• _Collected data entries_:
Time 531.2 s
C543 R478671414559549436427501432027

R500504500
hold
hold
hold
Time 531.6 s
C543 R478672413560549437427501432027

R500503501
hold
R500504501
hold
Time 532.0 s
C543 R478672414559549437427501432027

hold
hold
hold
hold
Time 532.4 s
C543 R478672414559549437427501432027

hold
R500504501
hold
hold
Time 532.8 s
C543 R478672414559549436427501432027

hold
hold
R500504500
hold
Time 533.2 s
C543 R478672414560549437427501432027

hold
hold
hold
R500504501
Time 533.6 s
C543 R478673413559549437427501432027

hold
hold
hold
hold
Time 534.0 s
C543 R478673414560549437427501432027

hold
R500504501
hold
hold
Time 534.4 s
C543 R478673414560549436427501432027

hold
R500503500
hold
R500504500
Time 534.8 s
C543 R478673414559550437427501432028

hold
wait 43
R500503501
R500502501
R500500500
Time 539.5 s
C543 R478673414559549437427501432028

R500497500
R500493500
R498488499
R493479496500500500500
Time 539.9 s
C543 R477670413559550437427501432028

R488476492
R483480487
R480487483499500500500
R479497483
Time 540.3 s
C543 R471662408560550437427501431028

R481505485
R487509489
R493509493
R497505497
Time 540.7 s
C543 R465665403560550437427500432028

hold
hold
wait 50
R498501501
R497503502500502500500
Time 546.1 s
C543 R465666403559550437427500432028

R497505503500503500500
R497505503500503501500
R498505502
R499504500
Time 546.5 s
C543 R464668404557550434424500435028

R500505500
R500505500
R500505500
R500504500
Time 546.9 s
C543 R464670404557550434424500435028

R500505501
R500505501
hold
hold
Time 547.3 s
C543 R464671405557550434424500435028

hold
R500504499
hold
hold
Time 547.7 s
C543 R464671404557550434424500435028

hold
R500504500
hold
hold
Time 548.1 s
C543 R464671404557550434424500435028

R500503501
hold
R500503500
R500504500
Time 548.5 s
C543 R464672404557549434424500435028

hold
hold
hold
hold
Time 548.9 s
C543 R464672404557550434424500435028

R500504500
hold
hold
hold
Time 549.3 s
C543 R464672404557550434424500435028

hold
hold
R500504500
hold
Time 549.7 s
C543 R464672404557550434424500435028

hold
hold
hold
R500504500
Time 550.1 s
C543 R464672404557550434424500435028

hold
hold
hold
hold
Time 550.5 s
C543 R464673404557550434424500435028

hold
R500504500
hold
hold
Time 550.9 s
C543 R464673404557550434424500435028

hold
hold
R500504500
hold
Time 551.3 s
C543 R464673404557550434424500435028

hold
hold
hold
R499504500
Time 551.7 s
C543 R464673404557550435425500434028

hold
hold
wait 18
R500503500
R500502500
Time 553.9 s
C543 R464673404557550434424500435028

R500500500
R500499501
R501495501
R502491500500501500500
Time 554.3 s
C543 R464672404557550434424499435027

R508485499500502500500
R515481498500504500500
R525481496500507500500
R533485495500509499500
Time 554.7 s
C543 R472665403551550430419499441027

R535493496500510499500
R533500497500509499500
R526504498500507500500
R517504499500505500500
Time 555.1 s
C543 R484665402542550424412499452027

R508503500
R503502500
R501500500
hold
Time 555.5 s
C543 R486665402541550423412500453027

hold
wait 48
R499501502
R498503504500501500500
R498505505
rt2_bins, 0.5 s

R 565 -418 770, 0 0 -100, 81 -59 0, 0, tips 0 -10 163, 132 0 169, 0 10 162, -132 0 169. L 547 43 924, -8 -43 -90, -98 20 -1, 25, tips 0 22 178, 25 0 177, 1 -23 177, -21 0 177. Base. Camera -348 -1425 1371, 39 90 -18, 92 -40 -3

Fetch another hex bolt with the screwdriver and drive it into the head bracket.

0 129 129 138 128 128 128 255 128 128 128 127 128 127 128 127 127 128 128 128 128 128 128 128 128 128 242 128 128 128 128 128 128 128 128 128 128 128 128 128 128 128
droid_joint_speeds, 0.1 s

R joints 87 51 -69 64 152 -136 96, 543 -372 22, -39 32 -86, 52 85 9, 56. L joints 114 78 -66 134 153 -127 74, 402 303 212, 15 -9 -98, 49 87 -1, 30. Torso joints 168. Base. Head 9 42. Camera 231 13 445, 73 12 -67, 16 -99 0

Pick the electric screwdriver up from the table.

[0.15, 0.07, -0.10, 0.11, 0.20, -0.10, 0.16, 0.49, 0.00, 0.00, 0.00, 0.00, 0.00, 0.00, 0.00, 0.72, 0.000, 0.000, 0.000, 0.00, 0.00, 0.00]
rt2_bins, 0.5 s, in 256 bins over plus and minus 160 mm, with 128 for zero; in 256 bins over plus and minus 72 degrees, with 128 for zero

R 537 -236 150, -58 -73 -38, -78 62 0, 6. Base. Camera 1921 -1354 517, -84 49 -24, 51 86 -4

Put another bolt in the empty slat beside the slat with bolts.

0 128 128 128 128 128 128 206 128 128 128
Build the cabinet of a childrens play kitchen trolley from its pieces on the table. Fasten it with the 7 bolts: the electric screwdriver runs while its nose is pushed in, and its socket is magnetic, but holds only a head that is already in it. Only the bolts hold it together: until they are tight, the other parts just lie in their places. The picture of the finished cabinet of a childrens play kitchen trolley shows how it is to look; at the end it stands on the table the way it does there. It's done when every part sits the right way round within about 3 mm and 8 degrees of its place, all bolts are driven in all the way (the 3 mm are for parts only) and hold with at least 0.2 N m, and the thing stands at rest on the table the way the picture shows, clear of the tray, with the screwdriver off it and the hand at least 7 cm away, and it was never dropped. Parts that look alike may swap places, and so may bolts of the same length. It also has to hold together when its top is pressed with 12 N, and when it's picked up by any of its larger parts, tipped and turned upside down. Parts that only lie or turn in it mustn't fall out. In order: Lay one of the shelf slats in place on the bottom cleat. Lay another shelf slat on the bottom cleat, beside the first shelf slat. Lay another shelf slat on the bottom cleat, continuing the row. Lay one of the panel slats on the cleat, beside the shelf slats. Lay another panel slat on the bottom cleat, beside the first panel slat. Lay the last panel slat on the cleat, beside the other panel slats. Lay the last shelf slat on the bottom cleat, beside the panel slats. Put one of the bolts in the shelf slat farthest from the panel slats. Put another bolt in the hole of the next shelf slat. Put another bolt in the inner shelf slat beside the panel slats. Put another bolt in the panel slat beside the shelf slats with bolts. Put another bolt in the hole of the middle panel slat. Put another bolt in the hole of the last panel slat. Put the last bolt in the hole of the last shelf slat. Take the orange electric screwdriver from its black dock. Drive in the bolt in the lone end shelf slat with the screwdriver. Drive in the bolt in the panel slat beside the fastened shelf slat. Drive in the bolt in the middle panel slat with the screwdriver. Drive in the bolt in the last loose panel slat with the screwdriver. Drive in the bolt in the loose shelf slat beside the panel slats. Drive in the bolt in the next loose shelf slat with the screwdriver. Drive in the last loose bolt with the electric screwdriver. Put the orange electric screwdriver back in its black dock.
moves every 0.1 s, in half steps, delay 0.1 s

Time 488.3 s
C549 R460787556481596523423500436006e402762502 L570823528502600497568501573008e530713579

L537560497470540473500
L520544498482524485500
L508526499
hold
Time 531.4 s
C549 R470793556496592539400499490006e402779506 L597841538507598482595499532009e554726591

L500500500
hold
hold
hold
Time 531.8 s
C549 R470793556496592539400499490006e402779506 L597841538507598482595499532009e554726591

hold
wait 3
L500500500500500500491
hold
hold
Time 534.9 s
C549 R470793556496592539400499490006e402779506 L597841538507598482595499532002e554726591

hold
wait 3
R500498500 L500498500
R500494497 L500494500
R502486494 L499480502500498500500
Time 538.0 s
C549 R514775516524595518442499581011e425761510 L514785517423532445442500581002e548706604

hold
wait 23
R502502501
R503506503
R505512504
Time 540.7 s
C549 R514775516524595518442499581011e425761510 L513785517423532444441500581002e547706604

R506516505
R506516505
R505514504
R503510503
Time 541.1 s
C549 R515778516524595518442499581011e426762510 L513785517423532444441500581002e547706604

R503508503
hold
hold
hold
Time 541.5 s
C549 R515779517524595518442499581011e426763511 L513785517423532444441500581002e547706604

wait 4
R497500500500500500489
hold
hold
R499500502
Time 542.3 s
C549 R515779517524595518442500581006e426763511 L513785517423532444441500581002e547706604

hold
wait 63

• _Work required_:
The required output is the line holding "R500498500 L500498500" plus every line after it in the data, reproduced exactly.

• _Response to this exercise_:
R500498500 L500498500
R500494497 L500494500
R502486494 L499480502500498500500
Time 538.0 s
C549 R514775516524595518442499581011e425761510 L514785517423532445442500581002e548706604

hold
wait 23
R502502501
R503506503
R505512504
Time 540.7 s
C549 R514775516524595518442499581011e425761510 L513785517423532444441500581002e547706604

R506516505
R506516505
R505514504
R503510503
Time 541.1 s
C549 R515778516524595518442499581011e426762510 L513785517423532444441500581002e547706604

R503508503
hold
hold
hold
Time 541.5 s
C549 R515779517524595518442499581011e426763511 L513785517423532444441500581002e547706604

wait 4
R497500500500500500489
hold
hold
R499500502
Time 542.3 s
C549 R515779517524595518442500581006e426763511 L513785517423532444441500581002e547706604

hold
wait 63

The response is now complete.